Necesitamos fraternidad no crueldad, humanismo no extremismos. Necesitamos idealismo no egoísmo, utopías saludables no proyectos destructivos y caducos.
Especial atención merece la infamia del trabajo infantil que debe desaparecer.
Si no queremos caer en luchas fratricidas debemos crear una cultura de trabajo que promueva la justicia social. La mezquindad no lleva a nada bueno. Aquel empresario o patrón que no entienda la importancia de ser generoso en todos los aspectos con sus trabajadores está sembrando la discordia. Aquel patrono que no entienda que sus empleados son antes que nada personas está cometiendo un grave error. La ley, por sabia que sea, no puede sustituir la buena voluntad ni el sentido común de los ciudadanos. Somos un país muy sufrido y ser buenos entre nosotros es condición urgente.
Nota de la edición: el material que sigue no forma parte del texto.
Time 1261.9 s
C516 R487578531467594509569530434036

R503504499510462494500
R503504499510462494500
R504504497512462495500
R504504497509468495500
Debemos desterrar toda forma de violencia.
La injusticia padecida por un solo ser humano nos debe importar a todos, pues tarde o temprano nos afecta a todos. Hay que aspirar a esa sensibilidad ideal.
Ojalá algún día nuestra convivencia laboral sea marcada por las pautas del respeto y la consideración mutua, por la hermandad humana tal y como debe ser.